Photo: Sierra Sotheby’s International Realty
Northern Nevada’s last-remaining patented lode gold mine, the Bonanza King Mine, is on the market for $40 million.
Located in Pershing County’s Spring Valley mining district, roughly 100 miles east of Reno, the 20-acre mining parcel is “patented” private property with physical proof of gold and silver present, according to a March 10 press release from Sierra Sotheby’s International Realty, which has the listing.
“Patented mining claims carry specific guaranteed entitlements including expansion beyond its boundary lines, designated as ‘Apex’ extra lateral rights,” according to the press release. “Additionally, the claim is not subject to annual conditional lease fees, unlike Bureau of Land Management claims, which are on leased U.S. government acreage.”
“The current owner found the current property by accident in 1980,” April Nieto, listing agent with Sierra Sotheby’s, said in a statement. “He would often take rides through untraveled areas in the Nevada desert to explore what he referred to as ‘the decline of the west.’ He tells the story about coming across an old fellow named Jack McCarty on one of his trips. McCarty pointed up the hill and told him there was gold all over the place in that area.
“Then he and McCarty walked up to the 12,700-ton dump on the Bonanza King Mine with a gallon jug of water and a gold pan and about a dozen ore sacks and they panned gold out of each of nine spots they tried.”.
The Bonanza King Mine is Northern Nevada’s last-remaining patented lode gold mine. Photo: Sierra Sotheby's International Realty
The history of the mine dates back to 1871 when a world-class 15 stamp mill was built to process an oxide type ore common to Northern Nevada. A typical small town, Spring Valley, was erected for the miners and their families.
Today, the Bonanza King Mine has strategic leverage in the neighboring Spring Valley Project, according to the March 10 press release; it is surrounded by 20,580 acres on leased U.S. government land consisting of 1,029 BLM claims with annual lease fees totaling over $185,000.

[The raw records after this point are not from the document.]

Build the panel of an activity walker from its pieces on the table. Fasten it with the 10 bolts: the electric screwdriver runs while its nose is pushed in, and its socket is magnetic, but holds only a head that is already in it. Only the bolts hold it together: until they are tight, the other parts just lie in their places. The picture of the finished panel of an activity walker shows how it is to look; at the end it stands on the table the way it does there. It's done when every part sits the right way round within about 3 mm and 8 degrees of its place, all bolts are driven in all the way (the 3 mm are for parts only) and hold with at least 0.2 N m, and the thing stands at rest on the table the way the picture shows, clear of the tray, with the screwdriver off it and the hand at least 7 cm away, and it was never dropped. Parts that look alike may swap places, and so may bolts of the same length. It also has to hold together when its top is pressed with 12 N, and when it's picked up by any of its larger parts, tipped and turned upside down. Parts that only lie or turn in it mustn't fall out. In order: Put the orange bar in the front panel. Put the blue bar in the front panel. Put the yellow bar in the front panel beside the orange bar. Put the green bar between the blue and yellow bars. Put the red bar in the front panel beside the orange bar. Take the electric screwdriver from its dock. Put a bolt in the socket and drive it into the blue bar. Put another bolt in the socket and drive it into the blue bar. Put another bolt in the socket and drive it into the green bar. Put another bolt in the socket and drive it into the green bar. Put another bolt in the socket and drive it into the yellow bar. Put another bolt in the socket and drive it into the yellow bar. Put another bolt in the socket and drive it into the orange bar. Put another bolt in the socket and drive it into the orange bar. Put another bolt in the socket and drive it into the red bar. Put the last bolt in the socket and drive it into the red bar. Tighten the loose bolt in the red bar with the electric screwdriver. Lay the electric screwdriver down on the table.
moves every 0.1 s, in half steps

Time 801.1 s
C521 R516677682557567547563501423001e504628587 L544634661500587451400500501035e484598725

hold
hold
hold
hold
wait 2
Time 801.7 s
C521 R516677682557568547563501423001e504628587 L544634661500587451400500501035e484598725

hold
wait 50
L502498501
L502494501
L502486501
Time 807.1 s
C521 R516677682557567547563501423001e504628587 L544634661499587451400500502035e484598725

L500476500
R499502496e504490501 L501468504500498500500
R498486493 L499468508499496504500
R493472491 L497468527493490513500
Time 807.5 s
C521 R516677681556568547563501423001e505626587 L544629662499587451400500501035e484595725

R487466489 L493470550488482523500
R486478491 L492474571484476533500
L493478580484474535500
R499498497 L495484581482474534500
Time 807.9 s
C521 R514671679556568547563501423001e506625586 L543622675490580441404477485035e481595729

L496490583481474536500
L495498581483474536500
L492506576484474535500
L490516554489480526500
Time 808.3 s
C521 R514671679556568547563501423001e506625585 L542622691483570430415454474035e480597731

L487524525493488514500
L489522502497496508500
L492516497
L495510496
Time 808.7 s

Mineral deposit evaluations conducted in recent years in the Humboldt Range by U.S.G.S. geologists suggest trending characteristics to the Comstock Lode discovery."It is not unreasonable to assume that the Humboldt Range facilitates an extension of the world-famous deposit,” according to the press release. “In effect it may reveal a suppository of some of the greatest gold and silver deposits yet to be discovered for many years into the future.”